Yun Shi entered the cave and chose a stone to sit on, its chill like a river rock; the place offered speech and shelter from the Church.

Battlefields had shifted again and again like drifting dunes; at last, she could sit.

Rin surveyed the cave—quiet, natural, undisturbed—perfect for two people to talk like a stream behind a screen of bamboo.

"Night Phantom," Rin began, her eyes sharp as flint, "I want to know who you are."

"What do you mean?" Yun Shi asked, voice level, a still pond.

"Do I need to spell it out?" Rin's words came tight as a bowstring. "You and Yuuya... Shitou Yuya—are you acquainted?"

She had to know why Shitou Yuya’s spirit had been unsettled because of this girl, a bell rung off‑time.

"You suspect I have something with him?" Yun Shi asked lightly, amusement a thin veil over her eyes.

"Isn't that obvious?" Rin shot back, heat under ice. "Not just Yuuya—even Shen Ling Zou. What did you do?"

From any sensible angle, a stranger stirring close friends into strange moods was a red flag snapping in wind.

Yun Shi fell silent, the hush heavy as snow; she couldn't say.

"Why keep silent? Why won't you answer me!" Rin's temper flared like dry tinder, Mystic Power already stirring in her veins.

"You think you'll find your answer in me?" Yun Shi returned, her tone a closed door.

In truth, Rin hadn't thought she could pry the truth straight from Yun Shi; she came because every other path was a dead end.

"I don't know..." Rin admitted, confusion like a knot that wouldn't loosen.

"But I have to know," she said, and drew a gun from her coat; the barrel touched Yun Shi's head, cold as winter steel.

"..." Silence pooled like a shadow around Yun Shi. She knew the magazine was nearly dry; forcing a fight would only make the ending uglier.

"Tell me—who are you?" Rin asked, the demand a blade against silk.

She was ready to use an ugly method to get a vital answer; its weight hung like a millstone.
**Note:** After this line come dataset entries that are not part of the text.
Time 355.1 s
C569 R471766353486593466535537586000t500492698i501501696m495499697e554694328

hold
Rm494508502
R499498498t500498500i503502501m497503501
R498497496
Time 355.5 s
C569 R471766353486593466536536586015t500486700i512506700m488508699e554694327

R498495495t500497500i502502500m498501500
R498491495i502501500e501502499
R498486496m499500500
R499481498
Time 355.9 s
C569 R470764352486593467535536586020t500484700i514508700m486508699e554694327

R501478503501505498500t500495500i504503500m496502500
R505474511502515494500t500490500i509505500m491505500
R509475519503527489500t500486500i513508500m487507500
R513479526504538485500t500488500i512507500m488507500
In the Underworld, the Night Phantom was the worst famed and the most elusive Witch; legend wrapped her like fog.

People only knew she came from one of the three darkest Clan Heads in the Underworld—a traitor—but no one knew which, a mask over a mask.
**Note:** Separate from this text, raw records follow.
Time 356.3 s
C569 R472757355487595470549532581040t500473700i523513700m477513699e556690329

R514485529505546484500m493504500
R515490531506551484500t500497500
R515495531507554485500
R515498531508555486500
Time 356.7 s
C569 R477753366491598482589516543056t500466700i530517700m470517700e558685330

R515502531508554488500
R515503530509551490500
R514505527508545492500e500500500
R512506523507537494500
They knew she was strong, yet her weakness was a locked box no one had found.

They didn't even know what face she really wore.

"This isn't your style," Yun Shi said, the words soft as dust, but firm.
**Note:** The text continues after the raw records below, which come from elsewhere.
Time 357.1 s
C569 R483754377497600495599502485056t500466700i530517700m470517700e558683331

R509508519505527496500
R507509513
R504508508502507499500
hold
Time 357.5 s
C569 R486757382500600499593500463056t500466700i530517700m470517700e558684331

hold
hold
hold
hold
"Then tell me how you'd know that," Rin shot back. "Only people close to me know my style. We've never met—so why do you?"

Yun Shi had no answer; her gaze drifted upward to bare earth and stone, like someone looking for stars in a cave.

She'd never thought the day would come when her past was dragged into the light; you can choose to forget, but memory clings like burrs.

"Night Phantom, last chance," Rin said, muzzle pressed tight, cold sipping into skin. "Do you know Yuuya?"

"I do," Yun Shi said, the admission falling like a pebble into still water.

Rin's expression said as much—of course—and she pressed on, voice a lantern brought closer. "Then what's your relationship with him?"

Why ask that? Yun Shi felt a wave of helplessness, like a tide hitting rock.

She stood, not minding the muzzle at her back, and took a few slow steps forward; Rin thumbed off the safety, ready to fire.

"If you stay silent, I won't hesitate," Rin warned, the words a drawn blade.

"I don't want to be silent," Yun Shi said, weariness like a shadow at noon. "But you keep forcing me into helpless choices."

Slowly, Yun Shi raised a hand and unhooked her Goggles; as her hand fell, she turned to face Rin, a mask set aside like shed skin.

—!

"You..." Rin forgot even to lower the gun, staring dumbfounded at the girl with her face unveiled, as if a cloud had torn from the moon.

"Two years, isn't it?" the girl said, Goggles in hand, a wry smile like a cut that never healed.